Anyone having chemo is given very detailed guidance on avoiding infection. There is no excuse for him not knowing.
LTB

Ponoka7 · 29/05/2025 08:19

@Gloriia people with stomas go down hill very fast. You have a point of contact via the stoma service and Macmillian, but they generally tell you to go to A&E. As well as the BC, Stoma there's the complications from the surgery. It isn't key hole and doesn't heal as well as usual because of the stoma. A patient gets to know their output and if it is too much you can go into a coma because of dehydration. You don't have enough bowel and a colon for drinking water to make it better. Which is why the rehydration drinks are needed. If it is a blockage (no output ) then sepsis and other complications can quickly come on.

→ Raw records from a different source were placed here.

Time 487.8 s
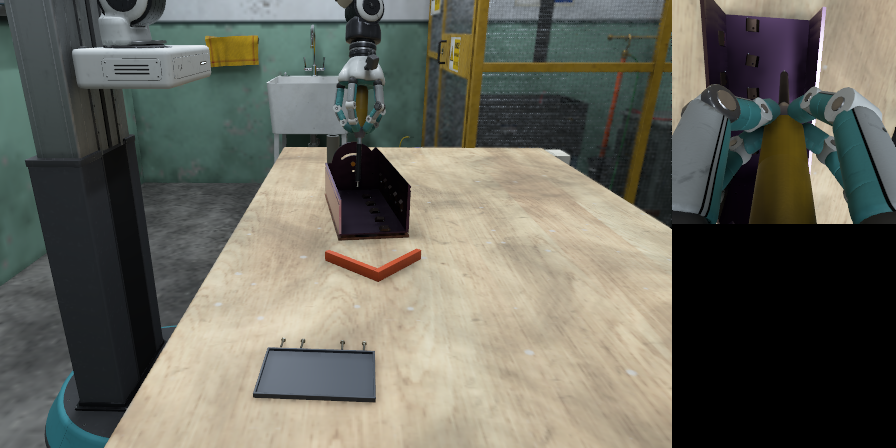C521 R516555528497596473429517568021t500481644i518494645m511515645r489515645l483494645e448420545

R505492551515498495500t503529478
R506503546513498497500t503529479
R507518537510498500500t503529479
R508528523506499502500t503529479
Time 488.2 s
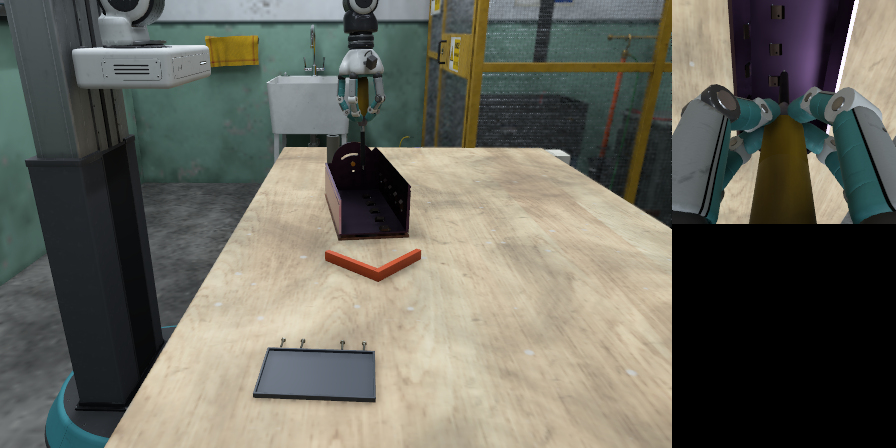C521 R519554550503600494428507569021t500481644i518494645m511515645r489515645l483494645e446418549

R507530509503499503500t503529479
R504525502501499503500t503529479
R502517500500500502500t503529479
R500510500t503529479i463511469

BonfireToffee · 29/05/2025 08:19

user1492757084 · 29/05/2025 07:56

Seek help from other women as well as your DH.
Can you ask your children to step up and learn about your care needs? One of my kids came to the pre op and made a list of all the things I couldn't remember.
She shopped for all possible medication and sick bags to combat every disaster after chemo. She took my temperature three times per day to see if I needed to go to emergency etc.

Your husband needs someone to remind him and keep him on track and it should not be you.
Be proactive in writing down food requirements and when you would like cups of tea etc.

You DH is also coping with your illness, treatment and managing new skills. His best won't be able to read your mind.
Ask him to inquire more, to ask more and to lavish TLC.
Make contact with local support group so you can talk to others feeling similar to you...or claim more alone time - I preferred that.

Not a single word on how utterly pathetic it is that female children and desperately ill women have to sit down full grown men to explain chemo care in toddler terms, or take over the job entirely?

Kittylickingplate · 29/05/2025 08:21

You have a bloody good whinge, you deserve it!

I am sorry, I am sure you have looked after everyone else and now you need a bit back. He can step up and think a bit harder!